Herein lies the purpose of this massive coterie of NGOs: the alleviation of human suffering. Brooks is correct to point out that the government is the only way to bring about long term solutions, but misses the fact that many NGOs are not looking at the long term. They see millions of people suffering from disease, poverty, or abuse, and attempt to treat on an individual or local level. Their mission, perhaps best incapsulated by Doctor’s Without Borders, is to help people in need, seeing all people as people rather than just statistics. These idealists read articles about 400,000 children dying of famine in the Horn of Africa, and see them as 400,000 distinct individuals instead of some amorphous mass of suffering. Conversely, within the bureaucratized system of governance, computability often trumps humanity.
Example from Rwanda 1994:

Ahead of their arrival, Dallaire says he got a phone call. A U.S. officer was wondering precisely how many Rwandans had died.
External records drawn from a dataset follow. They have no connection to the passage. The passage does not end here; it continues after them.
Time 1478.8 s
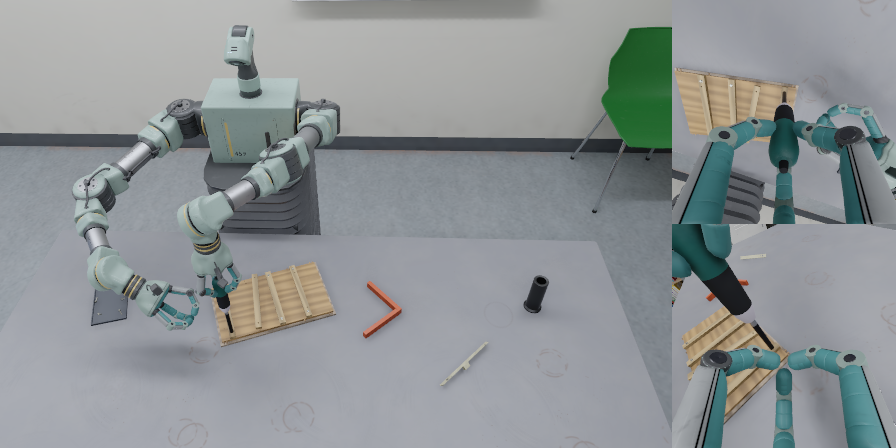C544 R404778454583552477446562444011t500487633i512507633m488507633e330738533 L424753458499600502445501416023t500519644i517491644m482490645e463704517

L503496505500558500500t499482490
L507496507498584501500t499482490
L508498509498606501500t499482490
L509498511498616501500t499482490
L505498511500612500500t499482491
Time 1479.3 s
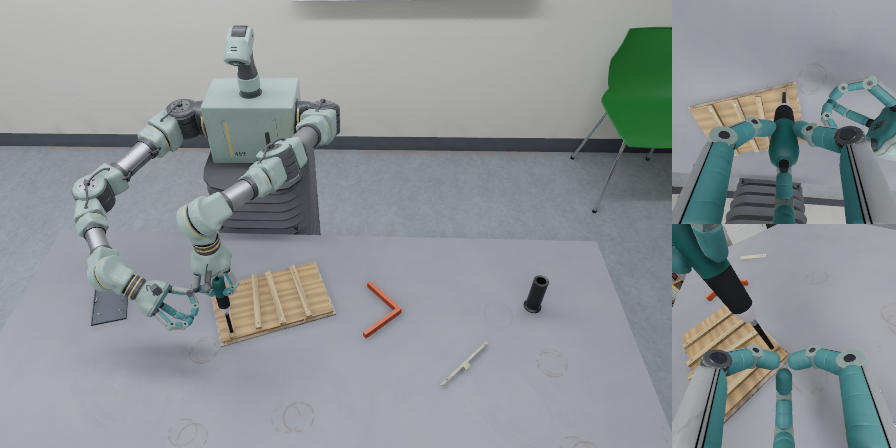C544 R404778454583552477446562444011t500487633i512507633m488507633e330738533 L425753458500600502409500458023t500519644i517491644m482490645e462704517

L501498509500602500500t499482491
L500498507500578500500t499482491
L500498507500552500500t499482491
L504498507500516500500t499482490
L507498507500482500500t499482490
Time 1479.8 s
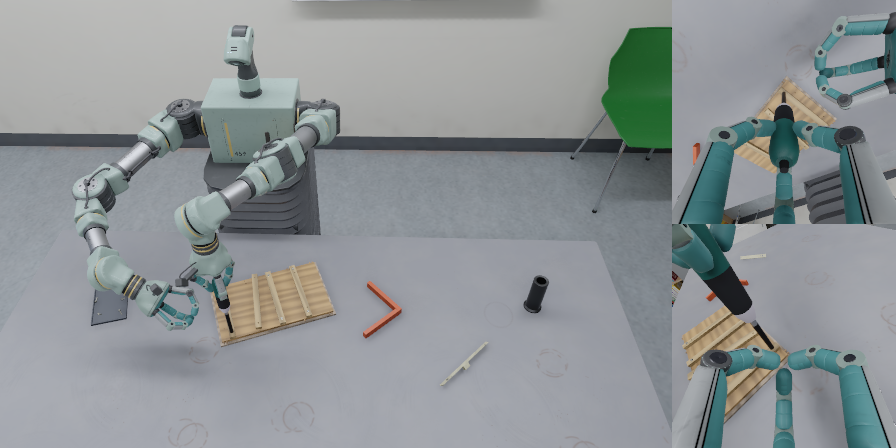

Dallier was puzzled and asked why he wanted to know. ‘We are doing our calculations back here,’ the U.S. Officer said, ‘and one American casualty is worth about 85,000 Rwandan dead.” – Samantha Power

Brooks mistakes the apolitical nature of NGOs as apathy without taking into account the importance of neutrality in their mission. Politicized organizations often lose access to the people they are trying to help along ideological grounds, especially in warzones. NGOs are apolitical because it allows them to operate wherever people are suffering. You cannot criticize idealists in these organizations for avoiding politics without acknowledging how essential (and pragmatic0 this is to their line of work.
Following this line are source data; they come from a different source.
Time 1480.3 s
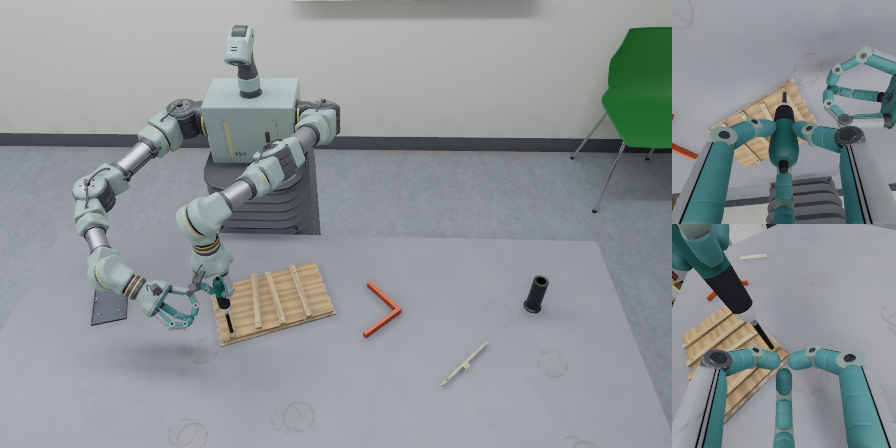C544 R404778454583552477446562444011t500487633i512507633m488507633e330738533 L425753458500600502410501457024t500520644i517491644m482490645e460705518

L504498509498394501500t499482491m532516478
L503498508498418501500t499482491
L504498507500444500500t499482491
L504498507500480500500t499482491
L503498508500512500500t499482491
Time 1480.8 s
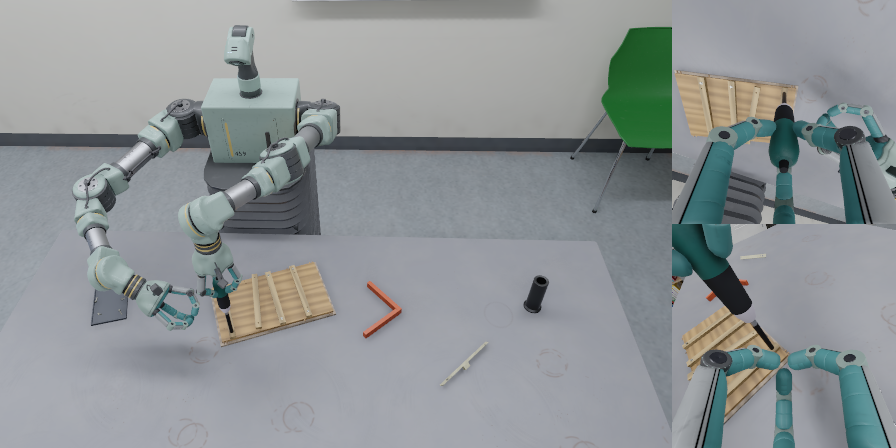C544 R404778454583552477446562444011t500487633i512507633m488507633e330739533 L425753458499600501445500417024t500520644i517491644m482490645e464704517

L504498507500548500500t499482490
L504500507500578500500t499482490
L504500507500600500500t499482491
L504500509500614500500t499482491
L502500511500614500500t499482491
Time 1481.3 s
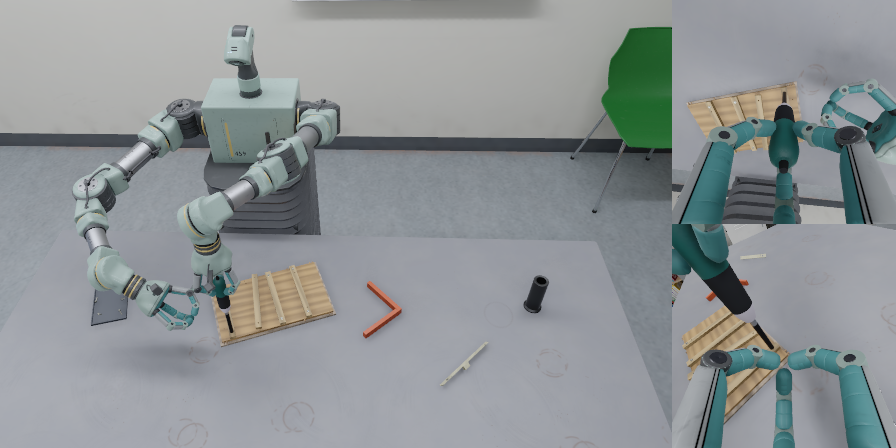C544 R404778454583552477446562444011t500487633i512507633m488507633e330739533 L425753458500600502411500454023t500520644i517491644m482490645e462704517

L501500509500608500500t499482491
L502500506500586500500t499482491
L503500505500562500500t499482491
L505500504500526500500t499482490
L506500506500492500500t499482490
That said, Brooks is correct in pointing out the limitations of apolitical action. People defer to the international bodies in place too much. The UN, World Bank, and IMF (among others) have been left to deal with the political fallout of struggling nations while the majority of manpower has gone into short term fixes.
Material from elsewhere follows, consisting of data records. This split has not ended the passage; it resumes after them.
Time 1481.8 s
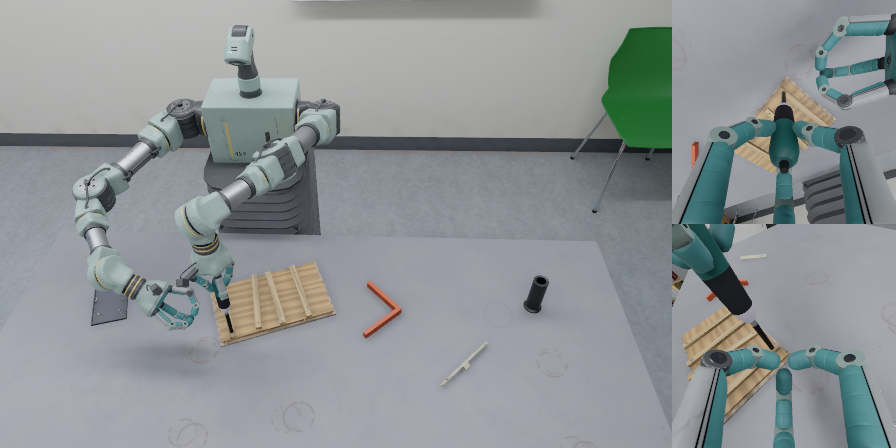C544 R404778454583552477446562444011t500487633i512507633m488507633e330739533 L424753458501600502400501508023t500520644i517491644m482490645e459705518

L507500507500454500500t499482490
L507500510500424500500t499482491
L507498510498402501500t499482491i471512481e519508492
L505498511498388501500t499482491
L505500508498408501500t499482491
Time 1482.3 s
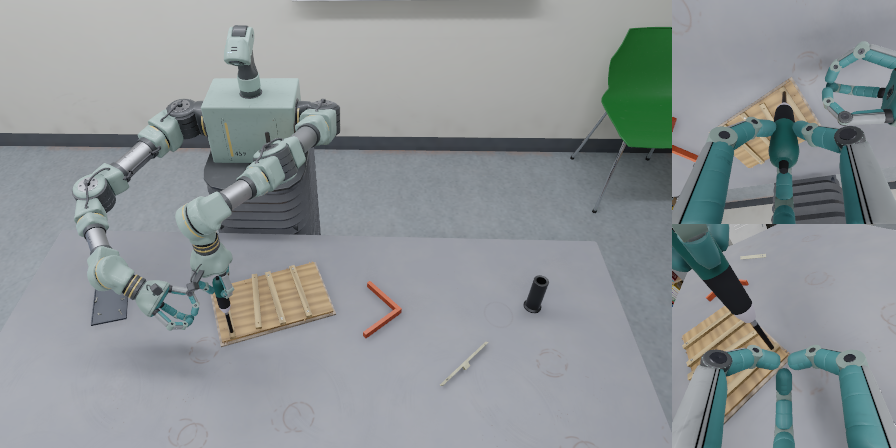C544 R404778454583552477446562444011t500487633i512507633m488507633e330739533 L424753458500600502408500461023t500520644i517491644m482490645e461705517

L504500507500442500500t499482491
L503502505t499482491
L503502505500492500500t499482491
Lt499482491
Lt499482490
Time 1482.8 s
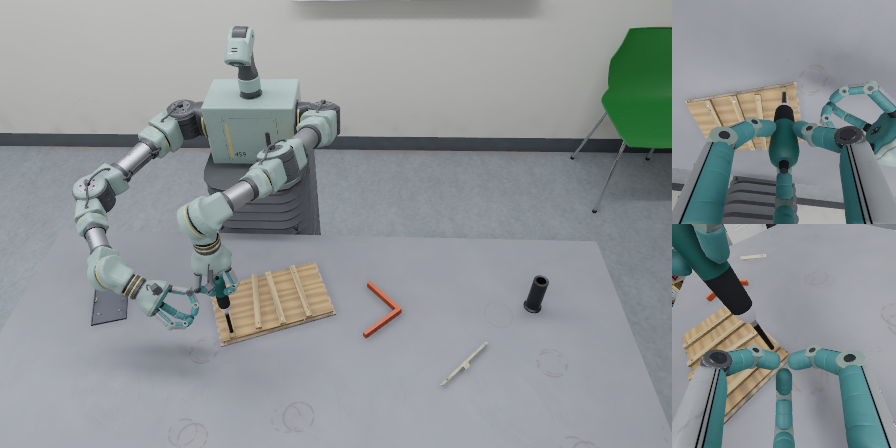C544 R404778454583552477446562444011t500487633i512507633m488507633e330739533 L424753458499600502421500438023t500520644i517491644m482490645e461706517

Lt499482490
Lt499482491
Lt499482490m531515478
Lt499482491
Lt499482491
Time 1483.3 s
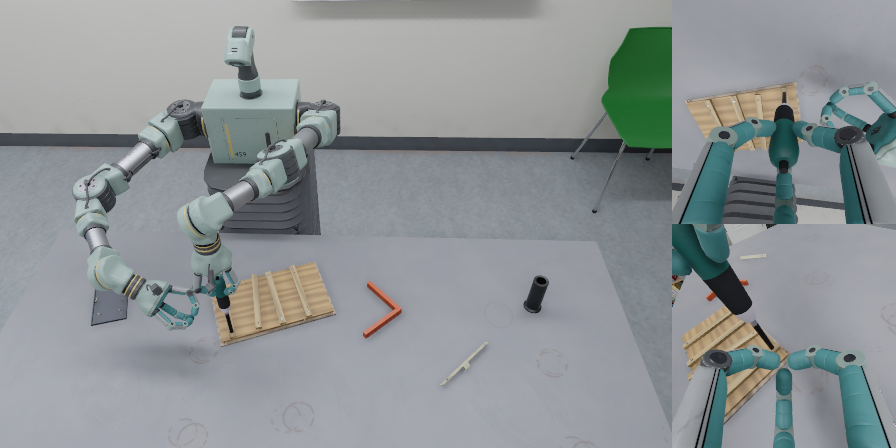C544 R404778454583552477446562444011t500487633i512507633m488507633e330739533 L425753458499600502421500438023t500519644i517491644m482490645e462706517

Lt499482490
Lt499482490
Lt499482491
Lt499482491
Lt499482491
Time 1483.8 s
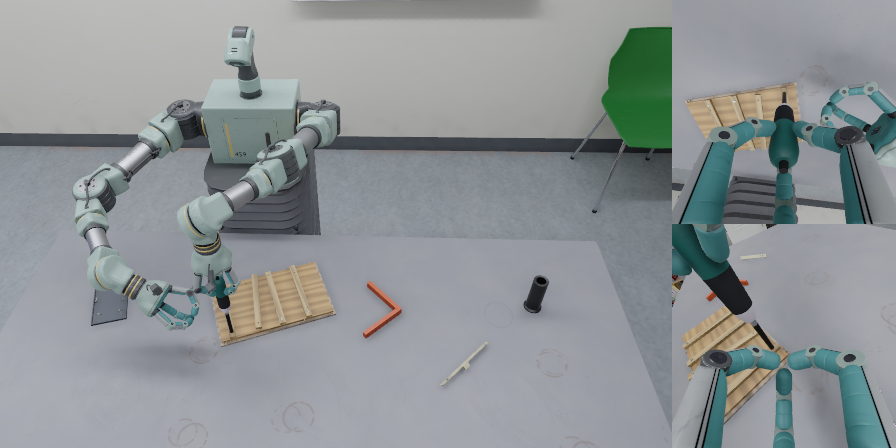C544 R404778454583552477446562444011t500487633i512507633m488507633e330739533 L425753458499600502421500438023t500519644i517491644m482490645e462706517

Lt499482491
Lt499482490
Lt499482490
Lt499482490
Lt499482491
Perhaps the solution is for hybrid NGO-lobbyist-consultant organizations to emerge, potentially following the model of Amnesty International, that push international actors to take firmer stances on structural flaws in the world system (i.e. the international arms trade). This is the work I see policy students doing, mainly because they have the educational clout to be taken seriously as “experts.”  This work is not something that should be confused with what aid organizations do.
Politics is the ultimate solution to the big problems out there, but operating on a regional or national level cannot solve all of the world’s problems. Laws are only effective if people follow them, and as the continued plight of women in Pakistan has shown, political solutions can only extend as far as local enforcement is willing to take them. Thus NGOs and governments need to work in tandem to tackle major problems. Brooks brings up a great point but misses the existence of this dichotomy in how the world deals with problems. NGOs look to help suffering people on an individual level. Governments look to create the structures whereby these changes become norms.
We should encourage more promising students to take the necessary next steps to make policy changes, perhaps highlighting the steps needed to work as a civil or international servant. We need both young idealists and young realists working together to solve the world’s problems.